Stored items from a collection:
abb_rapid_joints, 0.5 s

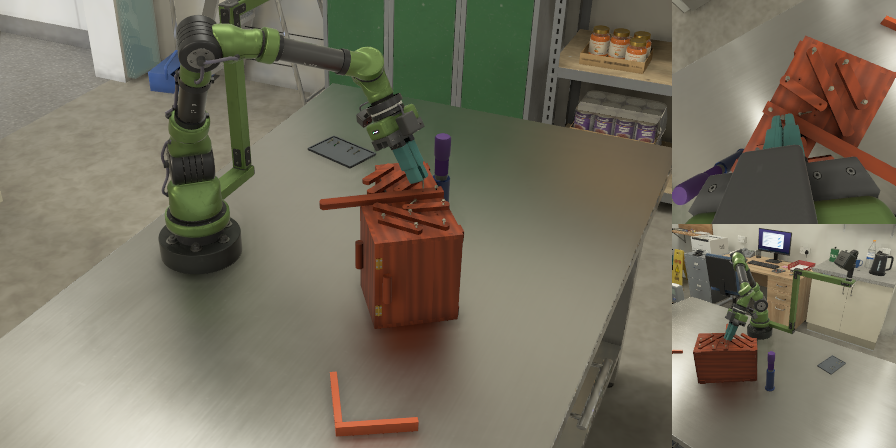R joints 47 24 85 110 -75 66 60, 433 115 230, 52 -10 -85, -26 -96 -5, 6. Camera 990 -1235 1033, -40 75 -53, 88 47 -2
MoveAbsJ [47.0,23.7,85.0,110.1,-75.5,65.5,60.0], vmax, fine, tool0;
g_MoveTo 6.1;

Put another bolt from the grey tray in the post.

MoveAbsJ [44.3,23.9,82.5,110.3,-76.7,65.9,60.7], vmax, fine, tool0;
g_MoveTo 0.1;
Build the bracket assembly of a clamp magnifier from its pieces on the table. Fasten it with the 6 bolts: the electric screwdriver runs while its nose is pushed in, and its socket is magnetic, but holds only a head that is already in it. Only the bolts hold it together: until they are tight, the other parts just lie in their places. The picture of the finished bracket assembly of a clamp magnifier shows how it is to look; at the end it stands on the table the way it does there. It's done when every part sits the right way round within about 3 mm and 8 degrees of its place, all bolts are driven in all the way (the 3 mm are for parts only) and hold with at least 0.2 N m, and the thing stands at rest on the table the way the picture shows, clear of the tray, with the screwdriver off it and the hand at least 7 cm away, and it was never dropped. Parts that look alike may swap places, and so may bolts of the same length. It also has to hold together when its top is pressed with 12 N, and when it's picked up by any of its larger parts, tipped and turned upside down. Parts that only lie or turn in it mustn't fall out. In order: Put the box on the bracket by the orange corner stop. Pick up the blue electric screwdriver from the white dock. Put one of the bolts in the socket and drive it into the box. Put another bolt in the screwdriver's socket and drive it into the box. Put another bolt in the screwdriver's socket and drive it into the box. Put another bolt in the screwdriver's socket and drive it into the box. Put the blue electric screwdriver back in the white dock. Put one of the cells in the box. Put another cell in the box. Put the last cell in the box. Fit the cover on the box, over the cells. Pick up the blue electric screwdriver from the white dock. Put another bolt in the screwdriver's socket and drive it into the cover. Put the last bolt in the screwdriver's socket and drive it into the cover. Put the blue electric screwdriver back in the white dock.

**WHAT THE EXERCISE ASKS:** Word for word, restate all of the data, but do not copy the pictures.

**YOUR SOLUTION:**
abb_rapid_joints, 0.5 s

R joints 47 24 85 110 -75 66 60, 433 115 230, 52 -10 -85, -26 -96 -5, 6. Camera 990 -1235 1033, -40 75 -53, 88 47 -2
MoveAbsJ [47.0,23.7,85.0,110.1,-75.5,65.5,60.0], vmax, fine, tool0;
g_MoveTo 6.1;

Put another bolt from the grey tray in the post.

MoveAbsJ [44.3,23.9,82.5,110.3,-76.7,65.9,60.7], vmax, fine, tool0;
g_MoveTo 0.1;
Build the bracket assembly of a clamp magnifier from its pieces on the table. Fasten it with the 6 bolts: the electric screwdriver runs while its nose is pushed in, and its socket is magnetic, but holds only a head that is already in it. Only the bolts hold it together: until they are tight, the other parts just lie in their places. The picture of the finished bracket assembly of a clamp magnifier shows how it is to look; at the end it stands on the table the way it does there. It's done when every part sits the right way round within about 3 mm and 8 degrees of its place, all bolts are driven in all the way (the 3 mm are for parts only) and hold with at least 0.2 N m, and the thing stands at rest on the table the way the picture shows, clear of the tray, with the screwdriver off it and the hand at least 7 cm away, and it was never dropped. Parts that look alike may swap places, and so may bolts of the same length. It also has to hold together when its top is pressed with 12 N, and when it's picked up by any of its larger parts, tipped and turned upside down. Parts that only lie or turn in it mustn't fall out. In order: Put the box on the bracket by the orange corner stop. Pick up the blue electric screwdriver from the white dock. Put one of the bolts in the socket and drive it into the box. Put another bolt in the screwdriver's socket and drive it into the box. Put another bolt in the screwdriver's socket and drive it into the box. Put another bolt in the screwdriver's socket and drive it into the box. Put the blue electric screwdriver back in the white dock. Put one of the cells in the box. Put another cell in the box. Put the last cell in the box. Fit the cover on the box, over the cells. Pick up the blue electric screwdriver from the white dock. Put another bolt in the screwdriver's socket and drive it into the cover. Put the last bolt in the screwdriver's socket and drive it into the cover. Put the blue electric screwdriver back in the white dock.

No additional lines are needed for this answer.